Dayan argues that anyone who has followed U.S. Supreme Court decisions regarding the Eighth Amendment prohibition of "cruel and unusual" punishment would recognize the prisoners' treatment at Abu Ghraib and Guantánamo as a natural extension of the language of our courts and practices in U.S. prisons.

Full Description


A searing indictment of the American penal system that finds the roots of the recent prisoner abuse at Abu Ghraib and Guantanamo in the steady dismantling of the Eighth Amendment's prohibition of "cruel and unusual" punishment.The revelations of prisoner abuse and torture at Abu Ghraib and more recently at Guantanamo were shocking to most Americans. And those who condemned the treatment of prisoners abroad have focused on U.S. military procedures and abuses of executive powers in the war on terror, or, more specifically, on the now-famous White House legal counsel memos on the acceptable limits of torture. But in The Story of Cruel and Unusual, Colin Dayan argues that anyone who has followed U.S. Supreme Court decisions regarding the Eighth Amendment prohibition of "cruel and unusual" punishment would recognize the prisoners' treatment at Abu Ghraib and Guantanamo as a natural extension of the language of our courts and practices in U.S. prisons.
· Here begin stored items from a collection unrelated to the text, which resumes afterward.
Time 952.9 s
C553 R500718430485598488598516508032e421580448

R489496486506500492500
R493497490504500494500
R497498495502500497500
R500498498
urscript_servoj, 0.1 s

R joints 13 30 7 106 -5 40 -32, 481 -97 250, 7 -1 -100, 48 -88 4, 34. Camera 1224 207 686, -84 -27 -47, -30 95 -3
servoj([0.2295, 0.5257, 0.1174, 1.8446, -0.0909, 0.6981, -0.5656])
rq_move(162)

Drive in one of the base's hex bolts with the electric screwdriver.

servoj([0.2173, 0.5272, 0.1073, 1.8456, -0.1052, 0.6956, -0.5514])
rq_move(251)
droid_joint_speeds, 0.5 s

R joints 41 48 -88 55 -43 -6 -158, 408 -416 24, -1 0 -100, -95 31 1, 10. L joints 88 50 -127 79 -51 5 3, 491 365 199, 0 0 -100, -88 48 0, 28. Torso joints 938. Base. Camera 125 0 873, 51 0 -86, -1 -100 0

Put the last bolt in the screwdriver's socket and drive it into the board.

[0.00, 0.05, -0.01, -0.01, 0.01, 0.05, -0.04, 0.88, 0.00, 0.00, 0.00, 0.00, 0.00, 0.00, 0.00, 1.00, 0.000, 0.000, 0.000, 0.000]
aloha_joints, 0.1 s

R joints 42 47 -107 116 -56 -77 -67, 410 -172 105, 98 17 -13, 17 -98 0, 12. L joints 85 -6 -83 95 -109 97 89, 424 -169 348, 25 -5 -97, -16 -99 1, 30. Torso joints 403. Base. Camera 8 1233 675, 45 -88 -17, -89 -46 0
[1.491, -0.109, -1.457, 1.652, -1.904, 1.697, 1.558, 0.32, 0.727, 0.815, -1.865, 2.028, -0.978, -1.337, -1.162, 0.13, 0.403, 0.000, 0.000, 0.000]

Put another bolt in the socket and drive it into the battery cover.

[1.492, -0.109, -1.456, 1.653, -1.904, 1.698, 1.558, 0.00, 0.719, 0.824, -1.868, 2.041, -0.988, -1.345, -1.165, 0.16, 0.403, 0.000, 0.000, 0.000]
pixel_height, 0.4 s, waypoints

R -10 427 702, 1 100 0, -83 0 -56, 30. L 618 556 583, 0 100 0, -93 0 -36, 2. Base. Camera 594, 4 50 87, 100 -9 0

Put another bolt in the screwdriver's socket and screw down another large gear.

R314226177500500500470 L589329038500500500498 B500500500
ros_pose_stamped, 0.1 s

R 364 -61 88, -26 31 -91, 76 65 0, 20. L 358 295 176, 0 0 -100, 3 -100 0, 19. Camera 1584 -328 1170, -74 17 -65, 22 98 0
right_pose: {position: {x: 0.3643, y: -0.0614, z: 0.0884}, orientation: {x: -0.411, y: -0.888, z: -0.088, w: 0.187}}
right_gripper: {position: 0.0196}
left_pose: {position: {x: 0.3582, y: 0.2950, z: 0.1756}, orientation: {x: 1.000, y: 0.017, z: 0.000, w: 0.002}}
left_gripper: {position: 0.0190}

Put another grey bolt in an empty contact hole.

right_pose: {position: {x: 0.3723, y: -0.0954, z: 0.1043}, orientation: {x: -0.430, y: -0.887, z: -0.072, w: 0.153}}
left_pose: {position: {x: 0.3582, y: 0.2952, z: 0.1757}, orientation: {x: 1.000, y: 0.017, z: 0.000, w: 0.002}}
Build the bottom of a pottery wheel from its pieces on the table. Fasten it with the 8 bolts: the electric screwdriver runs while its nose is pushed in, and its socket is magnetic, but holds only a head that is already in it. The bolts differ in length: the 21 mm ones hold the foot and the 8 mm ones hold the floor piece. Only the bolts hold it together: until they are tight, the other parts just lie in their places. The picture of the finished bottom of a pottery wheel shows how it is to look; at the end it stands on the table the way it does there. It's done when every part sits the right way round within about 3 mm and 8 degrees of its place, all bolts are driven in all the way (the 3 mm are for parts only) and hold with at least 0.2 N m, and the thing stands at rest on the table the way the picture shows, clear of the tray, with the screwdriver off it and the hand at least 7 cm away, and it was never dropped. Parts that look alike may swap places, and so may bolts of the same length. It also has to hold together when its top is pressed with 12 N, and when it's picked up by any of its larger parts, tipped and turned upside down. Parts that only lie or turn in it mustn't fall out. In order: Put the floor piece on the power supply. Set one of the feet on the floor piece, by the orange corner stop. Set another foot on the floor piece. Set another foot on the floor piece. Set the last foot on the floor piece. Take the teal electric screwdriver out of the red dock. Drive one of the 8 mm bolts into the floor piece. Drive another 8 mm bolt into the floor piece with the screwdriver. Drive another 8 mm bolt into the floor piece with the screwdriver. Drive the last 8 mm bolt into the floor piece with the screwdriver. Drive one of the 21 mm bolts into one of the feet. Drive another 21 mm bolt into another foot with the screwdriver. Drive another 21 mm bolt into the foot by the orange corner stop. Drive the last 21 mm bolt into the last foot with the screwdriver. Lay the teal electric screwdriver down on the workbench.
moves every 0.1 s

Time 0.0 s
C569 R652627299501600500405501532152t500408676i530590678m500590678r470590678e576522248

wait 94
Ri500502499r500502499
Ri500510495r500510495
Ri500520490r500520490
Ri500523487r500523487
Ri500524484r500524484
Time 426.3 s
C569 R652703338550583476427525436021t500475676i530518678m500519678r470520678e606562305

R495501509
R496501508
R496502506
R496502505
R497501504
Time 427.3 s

In fact, it was no coincidence that White House legal counsel referred to a series of Supreme Court decisions in the 1980s and 1990s in making its case for torture.Dayan traces the roots of "acceptable" torture to slave codes of the nineteenth century that deeply embedded the dehumanization of the incarcerated in our legal system. Although the Eighth Amendment was interpreted generously during the prisoners' rights movement of the late 1960s and 1970s, this period of judicial concern was an anomaly. Over the last thirty years, Supreme Court decisions have once again dismantled Eighth Amendment protections and rendered such words as "cruel" and "inhuman" meaningless when applied to conditions of confinement and treatment during detention. Prisoners' actual pain and suffering have been explained away in a rhetorical haze-with rationalizations, for example, that measure cruelty not by the pain or suffering inflicted, but by the intent of the person who inflicted it. The Story of Cruel and Unusual is a stunningly original work of legal scholarship, and a searing indictment of the U.S. penal system.